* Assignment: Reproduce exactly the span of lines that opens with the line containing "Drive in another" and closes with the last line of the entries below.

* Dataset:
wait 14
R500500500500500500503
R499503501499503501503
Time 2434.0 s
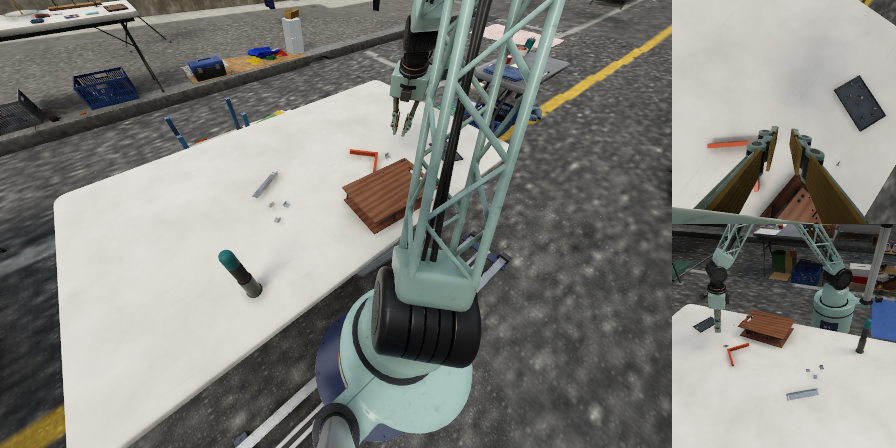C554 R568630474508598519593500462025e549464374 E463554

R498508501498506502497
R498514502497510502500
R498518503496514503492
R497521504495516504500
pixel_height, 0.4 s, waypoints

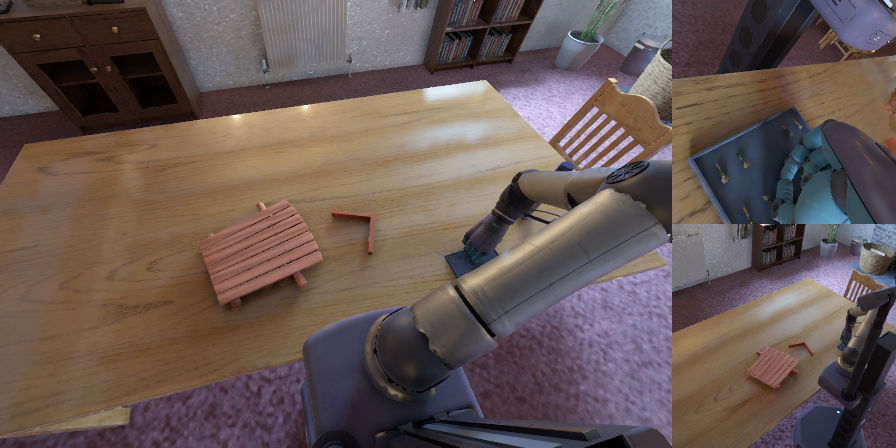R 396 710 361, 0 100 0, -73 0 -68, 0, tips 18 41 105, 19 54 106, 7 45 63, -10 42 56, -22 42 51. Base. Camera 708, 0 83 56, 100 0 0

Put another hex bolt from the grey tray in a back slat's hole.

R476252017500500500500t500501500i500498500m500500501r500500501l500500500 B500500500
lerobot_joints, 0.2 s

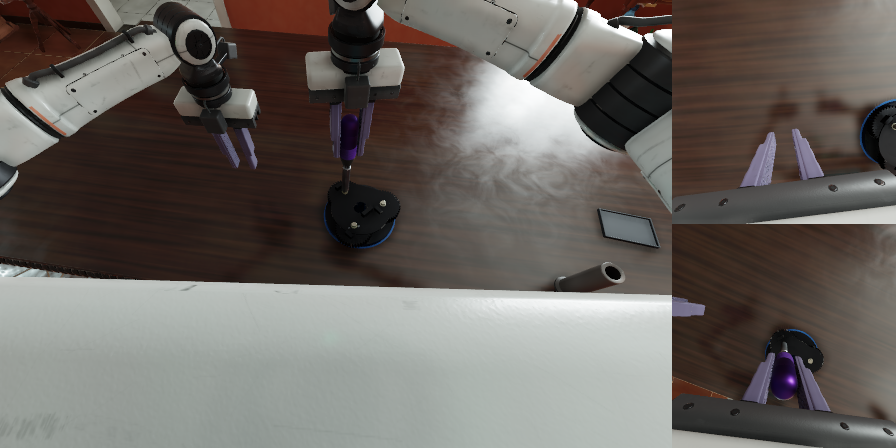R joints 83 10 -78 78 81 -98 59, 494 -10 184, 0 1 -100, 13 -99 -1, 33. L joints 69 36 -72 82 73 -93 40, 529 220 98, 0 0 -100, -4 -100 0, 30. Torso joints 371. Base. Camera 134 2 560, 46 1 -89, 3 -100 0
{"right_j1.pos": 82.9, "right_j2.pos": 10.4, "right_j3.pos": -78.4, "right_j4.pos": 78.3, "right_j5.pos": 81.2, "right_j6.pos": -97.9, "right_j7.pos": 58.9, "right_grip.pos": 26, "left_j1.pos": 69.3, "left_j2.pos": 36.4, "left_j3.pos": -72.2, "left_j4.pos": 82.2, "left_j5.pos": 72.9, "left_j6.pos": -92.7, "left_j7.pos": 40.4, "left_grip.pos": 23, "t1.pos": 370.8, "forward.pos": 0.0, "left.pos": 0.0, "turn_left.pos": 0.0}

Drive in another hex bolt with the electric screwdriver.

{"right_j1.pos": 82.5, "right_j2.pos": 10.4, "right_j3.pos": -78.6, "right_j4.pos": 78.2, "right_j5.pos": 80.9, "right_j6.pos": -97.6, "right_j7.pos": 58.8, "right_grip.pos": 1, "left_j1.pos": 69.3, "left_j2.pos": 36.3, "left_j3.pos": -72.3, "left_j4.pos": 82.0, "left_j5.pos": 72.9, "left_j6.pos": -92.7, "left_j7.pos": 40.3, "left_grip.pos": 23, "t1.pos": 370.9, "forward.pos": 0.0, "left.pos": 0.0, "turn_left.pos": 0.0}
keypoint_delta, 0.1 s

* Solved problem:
Drive in another hex bolt with the electric screwdriver.

{"right_j1.pos": 82.5, "right_j2.pos": 10.4, "right_j3.pos": -78.6, "right_j4.pos": 78.2, "right_j5.pos": 80.9, "right_j6.pos": -97.6, "right_j7.pos": 58.8, "right_grip.pos": 1, "left_j1.pos": 69.3, "left_j2.pos": 36.3, "left_j3.pos": -72.3, "left_j4.pos": 82.0, "left_j5.pos": 72.9, "left_j6.pos": -92.7, "left_j7.pos": 40.3, "left_grip.pos": 23, "t1.pos": 370.9, "forward.pos": 0.0, "left.pos": 0.0, "turn_left.pos": 0.0}
keypoint_delta, 0.1 s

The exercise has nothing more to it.